Thinking hard about an absolutely long talk I had on Sunday with a few friends. Talking about two issues, mainly. How ladies dress nowsadays, and clubbing. Asking about what Christianity had to say on these two things, and the general principles involved. About where the standards lay in these two areas. And we couldn’t seem to agree on a standard, which seriously worries me…
The simple view is: there is no standard. There is nothing explicit mentioned in the bible. Take the issue of ladies dressing for example. we are instructed not to be a stumbling block to others, but that verse has been used to justify so many unreasonable things that it is hard to apply that verse now. The second one that I just thought of is that a ladies beauty should not be in ornaments and perfume, but in good character and a godly spirit. But again, there is no clear cut standard.
One argument I heard is that we cannot isolate ourselves from the world. One extreme example would be the mormons, who are instantly recognizable by the way they dress. But no non-christian would dare approach them, and few Christians would either, such is their reputation. If we begin to impose rules and standards on people, is that where we are headed? Besides, Jesus admonished the Pharisees, who tithed on mint and cumin and dill, but ignored grace and mercy, when both should not be neglected. Rules are not the be all and end all of things, yet we should not rely on the law.
Yet without the law, we have slipped up. How are we set apart from the world, if in every respect we look and worse, act just like them. As the song by Steven Curtis Chapman puts it, what about the change? What about the difference? What about the life that’s showing I’m undergoing the change?? It is all to common to hear nowadays that people believe in our God, but they don’t see anything different about becoming a Christian.
So, pondering these things tonight, some things came to me and I must write them down before I forget.
Someone mentioned to me today that beyond all of our theological arguments of where the standards lie, deep within our hearts we know that there are certain standards to be followed.
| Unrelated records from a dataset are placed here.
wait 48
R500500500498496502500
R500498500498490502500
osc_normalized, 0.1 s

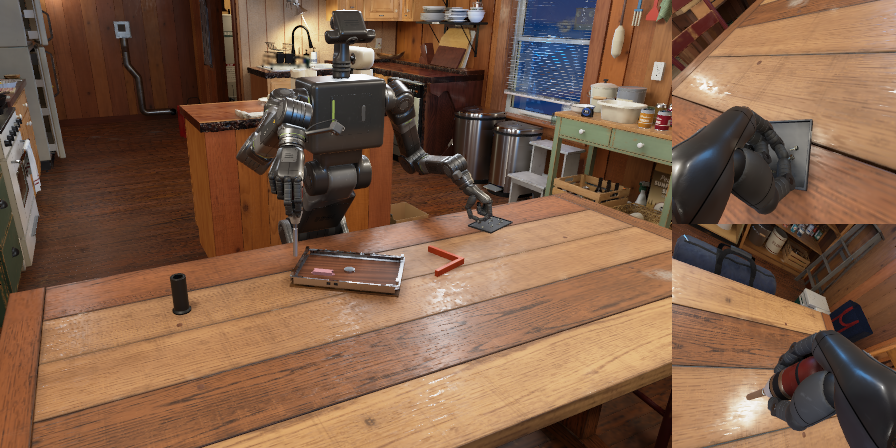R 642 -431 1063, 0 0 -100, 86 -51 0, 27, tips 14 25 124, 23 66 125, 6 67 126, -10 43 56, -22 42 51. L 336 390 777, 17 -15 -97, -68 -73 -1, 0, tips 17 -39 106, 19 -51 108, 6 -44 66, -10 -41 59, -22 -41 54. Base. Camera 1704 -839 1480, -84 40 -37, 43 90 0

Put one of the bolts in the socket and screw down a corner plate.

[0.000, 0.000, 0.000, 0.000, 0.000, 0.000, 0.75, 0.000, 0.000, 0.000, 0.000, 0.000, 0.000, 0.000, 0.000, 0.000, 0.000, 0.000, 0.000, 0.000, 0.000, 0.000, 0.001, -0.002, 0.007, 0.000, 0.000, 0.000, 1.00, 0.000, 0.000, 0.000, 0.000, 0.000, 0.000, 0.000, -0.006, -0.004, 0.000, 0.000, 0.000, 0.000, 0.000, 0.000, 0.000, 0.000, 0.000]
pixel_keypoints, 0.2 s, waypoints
As people, we are all too good as using logic to justify our actions, twisting words for our benefit, while suppressing the voice of truth. A friend once told me that the more he found himself trying to justify an action, the more likely it was that the action was wrong. A thought that came to me some days ago was that we as people tend to make our decisions first and then tailor our arguments to support our decision. The verse which comes to mind goes something like, be ye doers of the word also, and not just hearers only, thereby deceiving yourselves.
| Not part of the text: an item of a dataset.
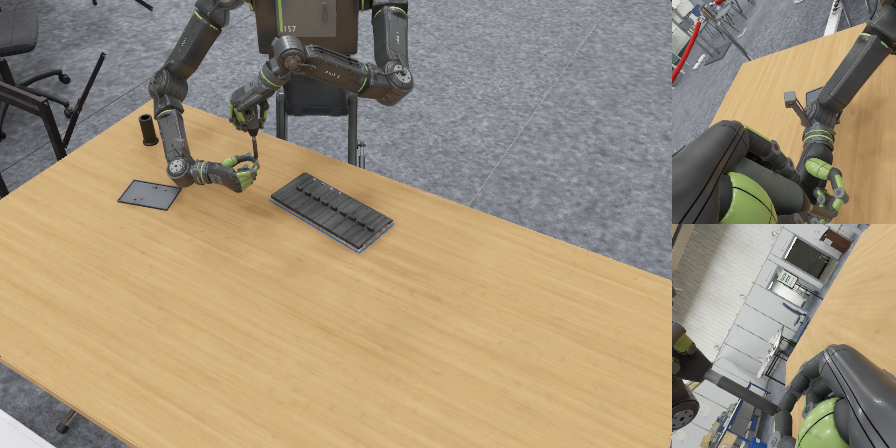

We must learn to be honest with ourselves, and listen to that still small voice within us, the voice of truth that tells us a different story from what the world argues. For if we are truly born again, then the Spirit of God resides within us, and we can depend on the Spirit to guide us. As it says in Scripture, as many as are led by the Spirit of God are the sons of God. Jesus himself said that we, his sheep, know his voice and follow him. Let us take the advice of Mary, mother of Jesus to heart. "Whatever he says to you, do it."
Thinking hard about an absolutely long talk I had on Sunday with a few friends. Talking about two issues, mainly. How ladies dress nowsadays, and clubbing. Asking about what Christianity had to say on these two things, and the general principles involved. About where the standards lay in these two areas. And we couldn’t seem to agree on a standard, which seriously worries me…
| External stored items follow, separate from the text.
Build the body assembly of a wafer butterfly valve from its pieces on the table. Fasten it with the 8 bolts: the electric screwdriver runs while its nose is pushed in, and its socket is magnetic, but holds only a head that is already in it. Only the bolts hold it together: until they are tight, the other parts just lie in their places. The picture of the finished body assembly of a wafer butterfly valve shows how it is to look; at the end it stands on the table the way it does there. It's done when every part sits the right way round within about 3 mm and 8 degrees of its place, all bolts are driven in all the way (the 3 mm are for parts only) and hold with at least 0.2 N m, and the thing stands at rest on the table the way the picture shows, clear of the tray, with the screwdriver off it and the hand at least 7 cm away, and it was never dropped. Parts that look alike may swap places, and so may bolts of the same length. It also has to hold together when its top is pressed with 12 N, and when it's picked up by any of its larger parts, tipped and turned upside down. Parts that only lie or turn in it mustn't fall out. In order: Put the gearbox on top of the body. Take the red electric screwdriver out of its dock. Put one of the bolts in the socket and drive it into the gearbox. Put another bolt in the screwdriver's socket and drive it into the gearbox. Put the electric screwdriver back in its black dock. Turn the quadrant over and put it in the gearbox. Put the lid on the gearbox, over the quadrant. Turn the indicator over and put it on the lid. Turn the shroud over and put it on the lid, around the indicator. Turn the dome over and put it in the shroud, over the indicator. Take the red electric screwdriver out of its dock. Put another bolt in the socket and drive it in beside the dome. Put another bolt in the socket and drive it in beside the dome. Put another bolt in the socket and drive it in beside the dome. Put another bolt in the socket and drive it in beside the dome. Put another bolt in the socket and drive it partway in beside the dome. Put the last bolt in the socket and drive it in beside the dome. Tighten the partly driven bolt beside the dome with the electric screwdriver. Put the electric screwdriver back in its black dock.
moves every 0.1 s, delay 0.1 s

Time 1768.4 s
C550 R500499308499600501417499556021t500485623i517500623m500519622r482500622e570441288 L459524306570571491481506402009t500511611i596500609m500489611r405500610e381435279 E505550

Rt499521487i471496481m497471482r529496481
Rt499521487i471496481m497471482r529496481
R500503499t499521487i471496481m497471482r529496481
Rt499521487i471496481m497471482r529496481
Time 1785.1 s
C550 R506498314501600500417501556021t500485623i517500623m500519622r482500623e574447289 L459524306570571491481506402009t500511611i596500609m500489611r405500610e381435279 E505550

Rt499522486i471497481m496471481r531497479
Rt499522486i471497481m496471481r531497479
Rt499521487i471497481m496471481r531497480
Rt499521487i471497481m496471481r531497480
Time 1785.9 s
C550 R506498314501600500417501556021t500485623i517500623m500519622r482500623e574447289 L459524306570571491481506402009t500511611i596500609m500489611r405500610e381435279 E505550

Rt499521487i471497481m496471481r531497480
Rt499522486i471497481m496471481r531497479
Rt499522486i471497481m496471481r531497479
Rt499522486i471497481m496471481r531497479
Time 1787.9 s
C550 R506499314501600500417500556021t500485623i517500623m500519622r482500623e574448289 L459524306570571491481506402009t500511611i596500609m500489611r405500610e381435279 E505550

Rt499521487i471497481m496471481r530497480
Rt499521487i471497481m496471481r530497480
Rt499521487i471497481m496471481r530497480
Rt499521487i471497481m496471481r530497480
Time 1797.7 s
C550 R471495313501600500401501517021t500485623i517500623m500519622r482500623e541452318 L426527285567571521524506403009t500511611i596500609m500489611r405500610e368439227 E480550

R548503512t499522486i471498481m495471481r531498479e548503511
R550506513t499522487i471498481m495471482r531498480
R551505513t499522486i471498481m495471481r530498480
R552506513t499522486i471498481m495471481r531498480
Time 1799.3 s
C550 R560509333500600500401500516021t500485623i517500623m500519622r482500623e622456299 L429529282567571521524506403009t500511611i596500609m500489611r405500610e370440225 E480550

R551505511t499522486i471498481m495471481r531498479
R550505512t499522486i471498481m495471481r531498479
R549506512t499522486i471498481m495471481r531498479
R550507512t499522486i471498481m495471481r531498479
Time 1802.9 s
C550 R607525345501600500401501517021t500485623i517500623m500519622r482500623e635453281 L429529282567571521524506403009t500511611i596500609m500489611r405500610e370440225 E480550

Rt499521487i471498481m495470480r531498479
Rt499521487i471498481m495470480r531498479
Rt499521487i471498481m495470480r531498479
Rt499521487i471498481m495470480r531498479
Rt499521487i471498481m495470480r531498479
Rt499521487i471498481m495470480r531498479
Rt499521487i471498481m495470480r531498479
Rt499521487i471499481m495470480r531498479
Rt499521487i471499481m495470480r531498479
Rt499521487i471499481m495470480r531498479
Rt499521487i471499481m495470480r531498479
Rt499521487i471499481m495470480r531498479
The simple view is: there is no standard. There is nothing explicit mentioned in the bible. Take the issue of ladies dressing for example. we are instructed not to be a stumbling block to others, but that verse has been used to justify so many unreasonable things that it is hard to apply that verse now. The second one that I just thought of is that a ladies beauty should not be in ornaments and perfume, but in good character and a godly spirit. But again, there is no clear cut standard.
One argument I heard is that we cannot isolate ourselves from the world. One extreme example would be the mormons, who are instantly recognizable by the way they dress. But no non-christian would dare approach them, and few Christians would either, such is their reputation. If we begin to impose rules and standards on people, is that where we are headed? Besides, Jesus admonished the Pharisees, who tithed on mint and cumin and dill, but ignored grace and mercy, when both should not be neglected. Rules are not the be all and end all of things, yet we should not rely on the law.
Yet without the law, we have slipped up. How are we set apart from the world, if in every respect we look and worse, act just like them. As the song by Steven Curtis Chapman puts it, what about the change? What about the difference? What about the life that’s showing I’m undergoing the change?? It is all to common to hear nowadays that people believe in our God, but they don’t see anything different about becoming a Christian.
So, pondering these things tonight, some things came to me and I must write them down before I forget.
Someone mentioned to me today that beyond all of our theological arguments of where the standards lie, deep within our hearts we know that there are certain standards to be followed. As people, we are all too good as using logic to justify our actions, twisting words for our benefit, while suppressing the voice of truth. A friend once told me that the more he found himself trying to justify an action, the more likely it was that the action was wrong. A thought that came to me some days ago was that we as people tend to make our decisions first and then tailor our arguments to support our decision. The verse which comes to mind goes something like, be ye doers of the word also, and not just hearers only, thereby deceiving yourselves.
We must learn to be honest with ourselves, and listen to that still small voice within us, the voice of truth that tells us a different story from what the world argues. For if we are truly born again, then the Spirit of God resides within us, and we can depend on the Spirit to guide us. As it says in Scripture, as many as are led by the Spirit of God are the sons of God. Jesus himself said that we, his sheep, know his voice and follow him. Let us take the advice of Mary, mother of Jesus to heart. "Whatever he says to you, do it."
Jan 20, 2007
oh what a dreadful day
how foolish i was to think that that day would be great. in my naivete i neglected to consider the repercussions. thankfully i have a girlfriend who is experienced in such matters to advise me.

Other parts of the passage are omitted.